We are trying to burn the ODM_RESERVED[0-3] fuses (on L4T 35.4.1). This works if we do it before burning any other fuses, but after we burn the KEK, PKC & ODM_PRODUCTION_MODE the driver does not burn the ODM_RESERVED[0-3] anymore. There is no error message in the kernel log.
The fuse specification document says that the ODM_RESERVED fuses should still be burnable when the ODM_PRODUCTION_MODE fuse is burned. This is also what I find in the code if I look at the tegra-fuse-burn driver. I don’t want to experiment too much with this because the fuse burning is irreversible and I don’t want to ruin the modules.
that’s incorrect approach for burning fuse.
you may put the target enter forced-recovery mode, and running with odmfuse.sh.
please see-also developer guide, Sign and Flash Secured Images in Separate Steps.
FYI,
it’s suggest to burn all fuses together even though ODM_RESERVED fuses could be add after ODM_PRODUCTION. once SecurityMode has burned, there is no way back. (even by adding keys to non-fuse fields)
hence, the recommended way is to burn all fuses together instead of burning fuses step-by-step.
According to the documentation the the ODM_RESERVED fuses are field programmable. How are we supposed to burn them in the field if it has to be done through recovery mode? We are already burning all the other fuses in one step during production. The ODM_RESERVED fuses we cannot burn yet at that time, because their content is not known at that point.

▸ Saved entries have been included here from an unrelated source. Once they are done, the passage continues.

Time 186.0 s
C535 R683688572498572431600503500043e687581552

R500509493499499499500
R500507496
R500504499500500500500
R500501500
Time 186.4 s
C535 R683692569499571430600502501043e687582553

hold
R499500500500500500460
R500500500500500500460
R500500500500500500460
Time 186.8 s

The fuse specification clearly says that they can be burned in the field: “The consecutive registers are reserved for the customer use, including ODM/software versioning. These fuses are field programmable, Reserved_ODM{0:3} can be individually locked against further burning using corresponding bits in ODM_Lock, bit [b] locks Reserved_ODM{b}.”. Also from the source code of the kernel driver it is clear that the kernel driver can be used for burning the fuses, so why do you say we cannot use it? It works fine, if the other fuses aren’t burned yet. So to me this just looks like a bug.

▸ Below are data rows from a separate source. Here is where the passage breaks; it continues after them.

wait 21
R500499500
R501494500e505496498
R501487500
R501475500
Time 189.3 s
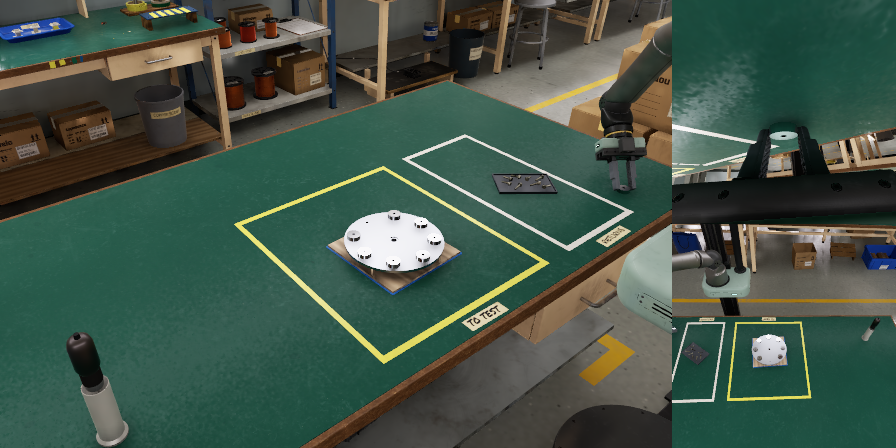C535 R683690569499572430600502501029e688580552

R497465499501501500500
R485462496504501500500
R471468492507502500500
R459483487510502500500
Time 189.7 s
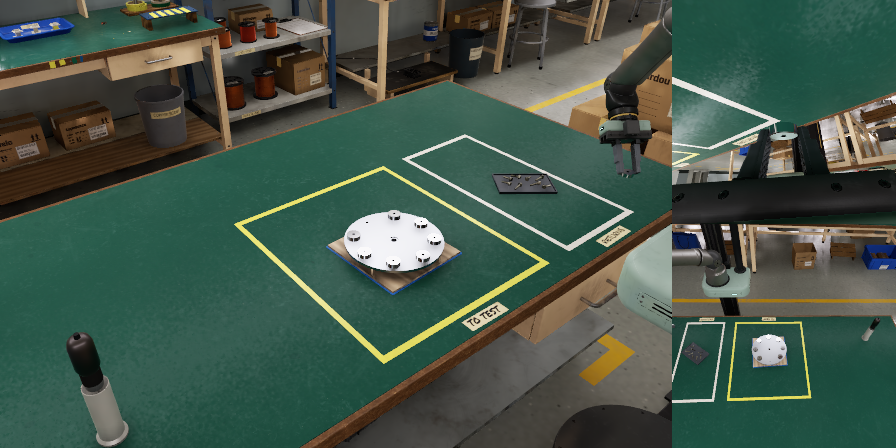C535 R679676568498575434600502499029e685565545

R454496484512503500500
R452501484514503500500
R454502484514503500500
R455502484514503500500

We need a way to burn the ODM_RESERVED fuses at the end of our production line from the linux kernel. Can you maybe suggest another way that we can use, if our current sysfs method is not recommended?
FYI, it should be possible to burn ODM fuse from kernel. (I’ll also revise my previous comments)
however, let me arrange resources to check whether fuse burning is allowed from non-secure zone.
it should be the same for burning that fuse variable.
please setup $ dmesg --follow to gather the kernel logs when you trying to blow reservled_odm fuses in the field.
Hi @JerryChang, Has there been any progress on your side trying to reproduce this issue? We are still blocked on this as we cannot burn the fuses at the moment.
sorry for late reply, we’ve also checked with internal team for this. (we had no conclusions yet)
anyways, by checking [Fuse Specification Application Note], could you please examine this fuse variable, FUSE_SECURE_PROVISION_INFO, and sharing the results for reference.
also, please install this utility… $ sudo apt-get install busybox
and dumping the register 0x03820028 for confirmation, i.e. $ sudo busybox devmem 0x03820028
Thank you for your reply. How can I read the FUSE_SECURE_PROVISION_INFO fuse? I don’t see a matching file in the sysfs entries. The register dump is below.
we’re able to reproduce this issue locally. fuse burn is working before we burn production_mode fuse.
however, it’s not root cause yet. we need more time for digging into this.
Yes we are still waiting for a solution to the problem. We really need to have the ability to burn these fuses after the other security fuses have been burned.